Trato de aprovechar la visita de mis suegros para aprender de ellos.
Las circunstancias nos han llevado a tener que pasar un mes solos (suegros, peque, servidora). Mi suegra sabe decir ya “hola, adiós, gracias” en español. Tenemos la nevera llena de vegetales chinos y la despensa llena de arroz. Por lo demás, mi día a día transcurre como si estuviera en Nanjing, con la salvedad de que no sufrimos ese calor húmedo y pegajoso que tienen allí en verano, que no tenemos tele china (ni española), y que de vez en cuando experimentan con la gastronomía española.

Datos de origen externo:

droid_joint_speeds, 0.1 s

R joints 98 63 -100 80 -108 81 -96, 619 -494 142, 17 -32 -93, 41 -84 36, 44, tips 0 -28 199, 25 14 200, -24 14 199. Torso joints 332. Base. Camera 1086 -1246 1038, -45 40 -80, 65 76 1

Hablábamos el otro día mi suegra y yo sobre la salud de mi suegro. Mi suegra me decía:
En China decimos que la salud es un uno (1) y va siempre en primer lugar. Después tienes todas las demás cosas de tu vida (el trabajo, la familia, lo que sea), que son ceros, y se organizan según las prioridades después de ese primer uno. Sin salud, sin el primer uno, todo lo demás no tiene ningún valor. Por eso decimos que la salud es lo más importante.
Quizás no me decía eso exactamente, y yo sólo reconstruía lo que las frases en un nanjinés vertiginoso parecían decir, como una versión a lo grande del “teléfono roto”. En ese momento imaginaba un “cheque mental”, con su uno (“la salud”), y pensaba cómo organizo yo mis “ceros”, mis otras prioridades.
Está bien reflexionar de vez en cuando sobre qué buscamos en la vida, qué es lo más importante, qué nos sobra, qué debemos ordenar de nuevo.
Creo que dejaré esta entrada inacabada. He decidido que, ahora mismo, mi prioridad es ver un capítulo de algún culebrón taiwanés para adolescentes.
Pues sí la salud es lo primero, aunque a veces lo olvidamos. Ahora tengo un curro que me lo recuerda día a día. Quizá sea un aviso.